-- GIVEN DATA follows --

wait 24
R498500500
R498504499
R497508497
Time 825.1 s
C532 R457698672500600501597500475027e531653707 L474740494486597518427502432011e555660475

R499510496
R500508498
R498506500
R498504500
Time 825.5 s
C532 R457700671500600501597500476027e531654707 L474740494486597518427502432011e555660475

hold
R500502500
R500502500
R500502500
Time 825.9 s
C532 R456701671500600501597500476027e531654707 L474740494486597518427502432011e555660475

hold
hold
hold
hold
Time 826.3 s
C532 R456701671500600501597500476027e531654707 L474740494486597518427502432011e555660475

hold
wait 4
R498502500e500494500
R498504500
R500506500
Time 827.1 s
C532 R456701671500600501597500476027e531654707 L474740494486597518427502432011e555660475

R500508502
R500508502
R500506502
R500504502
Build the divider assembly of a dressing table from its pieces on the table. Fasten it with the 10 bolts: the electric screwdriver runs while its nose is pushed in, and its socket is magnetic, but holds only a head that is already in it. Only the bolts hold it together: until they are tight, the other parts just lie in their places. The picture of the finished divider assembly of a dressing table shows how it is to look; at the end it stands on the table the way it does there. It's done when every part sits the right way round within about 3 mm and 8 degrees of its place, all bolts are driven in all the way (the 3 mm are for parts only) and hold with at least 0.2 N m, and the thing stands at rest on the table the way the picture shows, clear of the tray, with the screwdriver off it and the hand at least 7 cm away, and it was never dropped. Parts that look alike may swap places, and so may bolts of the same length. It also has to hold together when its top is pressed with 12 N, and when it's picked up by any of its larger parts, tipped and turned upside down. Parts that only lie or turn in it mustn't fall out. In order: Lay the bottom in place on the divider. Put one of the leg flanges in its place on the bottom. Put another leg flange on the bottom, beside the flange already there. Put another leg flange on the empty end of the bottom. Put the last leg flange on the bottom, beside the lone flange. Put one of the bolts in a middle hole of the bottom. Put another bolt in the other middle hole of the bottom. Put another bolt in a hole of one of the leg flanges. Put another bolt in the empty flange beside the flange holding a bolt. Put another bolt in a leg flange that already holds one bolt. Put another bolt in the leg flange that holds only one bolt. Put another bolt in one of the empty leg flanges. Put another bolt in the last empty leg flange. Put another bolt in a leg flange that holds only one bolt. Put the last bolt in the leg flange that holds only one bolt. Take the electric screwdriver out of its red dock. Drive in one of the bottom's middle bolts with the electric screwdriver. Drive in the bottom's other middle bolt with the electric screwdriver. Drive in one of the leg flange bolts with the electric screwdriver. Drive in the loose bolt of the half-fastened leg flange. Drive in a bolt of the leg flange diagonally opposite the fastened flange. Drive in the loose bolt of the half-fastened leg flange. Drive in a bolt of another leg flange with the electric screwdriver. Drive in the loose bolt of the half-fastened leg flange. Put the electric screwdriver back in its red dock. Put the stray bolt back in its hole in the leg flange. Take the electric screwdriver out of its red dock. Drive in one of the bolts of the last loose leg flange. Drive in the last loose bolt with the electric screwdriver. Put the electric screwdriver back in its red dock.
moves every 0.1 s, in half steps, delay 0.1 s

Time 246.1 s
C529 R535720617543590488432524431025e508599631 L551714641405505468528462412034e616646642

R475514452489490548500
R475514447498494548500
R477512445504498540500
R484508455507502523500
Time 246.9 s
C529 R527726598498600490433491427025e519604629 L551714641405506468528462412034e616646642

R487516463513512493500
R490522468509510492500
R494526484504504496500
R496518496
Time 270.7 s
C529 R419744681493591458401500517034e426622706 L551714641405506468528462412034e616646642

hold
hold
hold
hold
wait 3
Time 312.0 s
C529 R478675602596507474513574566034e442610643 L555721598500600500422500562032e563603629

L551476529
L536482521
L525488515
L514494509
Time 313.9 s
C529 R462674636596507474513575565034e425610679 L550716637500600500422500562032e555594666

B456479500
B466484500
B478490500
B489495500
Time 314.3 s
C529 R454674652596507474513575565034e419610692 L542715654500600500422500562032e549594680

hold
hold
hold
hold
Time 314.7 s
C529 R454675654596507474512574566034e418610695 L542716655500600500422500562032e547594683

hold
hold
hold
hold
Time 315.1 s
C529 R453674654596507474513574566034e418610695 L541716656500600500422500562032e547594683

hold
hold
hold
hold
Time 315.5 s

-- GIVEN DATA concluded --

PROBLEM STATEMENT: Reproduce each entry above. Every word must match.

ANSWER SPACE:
wait 24
R498500500
R498504499
R497508497
Time 825.1 s
C532 R457698672500600501597500475027e531653707 L474740494486597518427502432011e555660475

R499510496
R500508498
R498506500
R498504500
Time 825.5 s
C532 R457700671500600501597500476027e531654707 L474740494486597518427502432011e555660475

hold
R500502500
R500502500
R500502500
Time 825.9 s
C532 R456701671500600501597500476027e531654707 L474740494486597518427502432011e555660475

hold
hold
hold
hold
Time 826.3 s
C532 R456701671500600501597500476027e531654707 L474740494486597518427502432011e555660475

hold
wait 4
R498502500e500494500
R498504500
R500506500
Time 827.1 s
C532 R456701671500600501597500476027e531654707 L474740494486597518427502432011e555660475

R500508502
R500508502
R500506502
R500504502
Build the divider assembly of a dressing table from its pieces on the table. Fasten it with the 10 bolts: the electric screwdriver runs while its nose is pushed in, and its socket is magnetic, but holds only a head that is already in it. Only the bolts hold it together: until they are tight, the other parts just lie in their places. The picture of the finished divider assembly of a dressing table shows how it is to look; at the end it stands on the table the way it does there. It's done when every part sits the right way round within about 3 mm and 8 degrees of its place, all bolts are driven in all the way (the 3 mm are for parts only) and hold with at least 0.2 N m, and the thing stands at rest on the table the way the picture shows, clear of the tray, with the screwdriver off it and the hand at least 7 cm away, and it was never dropped. Parts that look alike may swap places, and so may bolts of the same length. It also has to hold together when its top is pressed with 12 N, and when it's picked up by any of its larger parts, tipped and turned upside down. Parts that only lie or turn in it mustn't fall out. In order: Lay the bottom in place on the divider. Put one of the leg flanges in its place on the bottom. Put another leg flange on the bottom, beside the flange already there. Put another leg flange on the empty end of the bottom. Put the last leg flange on the bottom, beside the lone flange. Put one of the bolts in a middle hole of the bottom. Put another bolt in the other middle hole of the bottom. Put another bolt in a hole of one of the leg flanges. Put another bolt in the empty flange beside the flange holding a bolt. Put another bolt in a leg flange that already holds one bolt. Put another bolt in the leg flange that holds only one bolt. Put another bolt in one of the empty leg flanges. Put another bolt in the last empty leg flange. Put another bolt in a leg flange that holds only one bolt. Put the last bolt in the leg flange that holds only one bolt. Take the electric screwdriver out of its red dock. Drive in one of the bottom's middle bolts with the electric screwdriver. Drive in the bottom's other middle bolt with the electric screwdriver. Drive in one of the leg flange bolts with the electric screwdriver. Drive in the loose bolt of the half-fastened leg flange. Drive in a bolt of the leg flange diagonally opposite the fastened flange. Drive in the loose bolt of the half-fastened leg flange. Drive in a bolt of another leg flange with the electric screwdriver. Drive in the loose bolt of the half-fastened leg flange. Put the electric screwdriver back in its red dock. Put the stray bolt back in its hole in the leg flange. Take the electric screwdriver out of its red dock. Drive in one of the bolts of the last loose leg flange. Drive in the last loose bolt with the electric screwdriver. Put the electric screwdriver back in its red dock.
moves every 0.1 s, in half steps, delay 0.1 s

Time 246.1 s
C529 R535720617543590488432524431025e508599631 L551714641405505468528462412034e616646642

R475514452489490548500
R475514447498494548500
R477512445504498540500
R484508455507502523500
Time 246.9 s
C529 R527726598498600490433491427025e519604629 L551714641405506468528462412034e616646642

R487516463513512493500
R490522468509510492500
R494526484504504496500
R496518496
Time 270.7 s
C529 R419744681493591458401500517034e426622706 L551714641405506468528462412034e616646642

hold
hold
hold
hold
wait 3
Time 312.0 s
C529 R478675602596507474513574566034e442610643 L555721598500600500422500562032e563603629

L551476529
L536482521
L525488515
L514494509
Time 313.9 s
C529 R462674636596507474513575565034e425610679 L550716637500600500422500562032e555594666

B456479500
B466484500
B478490500
B489495500
Time 314.3 s
C529 R454674652596507474513575565034e419610692 L542715654500600500422500562032e549594680

hold
hold
hold
hold
Time 314.7 s
C529 R454675654596507474512574566034e418610695 L542716655500600500422500562032e547594683

hold
hold
hold
hold
Time 315.1 s
C529 R453674654596507474513574566034e418610695 L541716656500600500422500562032e547594683

hold
hold
hold
hold
Time 315.5 s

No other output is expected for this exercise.